The Government of Canada’s approach to addressing climate change is based on the principle of maximizing environmental performance improvements while minimizing adverse economic impacts. The regulated performance standard approach provides necessary regulatory certainty for the electricity sector at a time when the sector is facing major capital stock turnover, is administratively simpler than a cap-and-trade system, ensures the phase-in of lower- or non-emitting types of generation and provides more certain economic signals to decision makers considering new or replacement power generation plants. In addition, through consultations, industry and provincial stakeholders, in spite of having specific concerns, have expressed broad support of the regulated performance standard approach.

As a consequence, a cost-benefit analysis was conducted for the selected regulatory instrument, which indicated that it would result in a net reduction of approximately 214 Mt of CO2e of GHG emissions over a period of 21 years. The incremental benefit of achieving these reductions is estimated to be $23.3 billion while the incremental cost is estimated to be $16.1 billion over the same period. This results in a net present value of approximately $7.3 billion.

The Regulations are considered to be an effective and efficient way of fulfilling the Government of Canada’s commitment of reducing Canada’s total GHG emissions.

13. Implementation and enforcement

13.1 Implementation

The regulated community is small and well known and has already been extensively consulted in the development of the Regulations, as well as in previous efforts to regulate GHGs from this sector. As a result, there is a heightened awareness and interest in the forthcoming Regulations on the part of the regulatees.

To meet the objectives of the Regulations, compliance promotion activities targeting owners and operators of coal-fired electricity generators will be delivered to ensure a high level of compliance as early as possible during the regulatory implementation process.

In addition, the earliest regulatees will be required to register under the Regulations will be in 2013, where the requirement to comply with the performance standard will come into effect January 1, 2015. Compliance promotion activities will also be conducted before the coming into effect of these two requirements and as units become subject to the regulatory requirements based on their respective end of useful life date.

Regulatees will be required to submit a performance report with specified required information through an electronic reporting system. Environment Canada will monitor the GHG emission performance of electricity generating units and compliance with the Regulations.

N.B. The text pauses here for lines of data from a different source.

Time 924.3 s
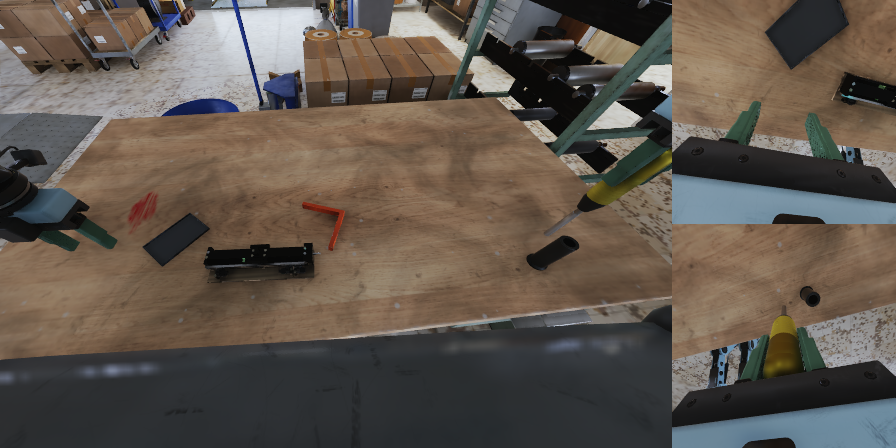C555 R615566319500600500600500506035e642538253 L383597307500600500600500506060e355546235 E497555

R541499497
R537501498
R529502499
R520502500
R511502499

It should also be considered that the number of regulatees needing to comply with the performance standard and reporting requirements increases over time as these requirements are relative to the electricity generating unit’s age. This phasing in of regulatees also facilitates easier implementation of compliance promotion activities and monitoring of compliance.

In the situation where a unit is found to exceed applicable standards, the normal course of events would be to perform an engineering audit as part of an enforcement inspection to determine if an enforcement action should be taken against the owner/ operators of the unit.

13.2 Enforcement

The Regulations are made under CEPA 1999; therefore, enforcement officers will, when verifying compliance with the Regulations, apply the Compliance and Enforcement Policy (see footnote 76) for CEPA 1999. This Policy sets out the range of possible responses to alleged violations, including warnings, directions, environmental protection compliance orders, ticketing, ministerial orders, injunctions, prosecution and environmental protection alternative measures (which are an alternative to a court prosecution after the laying of charges for a CEPA 1999 violation). In addition, the Policy explains when Environment Canada will resort to civil suits by the Crown for cost recovery.

To verify compliance, enforcement officers may carry out an inspection. An inspection may identify an alleged violation, and alleged violations may also be identified by Environment Canada’s technical personnel, through information transmitted to the Department by the Canada Border Services Agency or through complaints received from the public. Whenever a possible violation of the Regulations is identified, enforcement officers may carry out investigations.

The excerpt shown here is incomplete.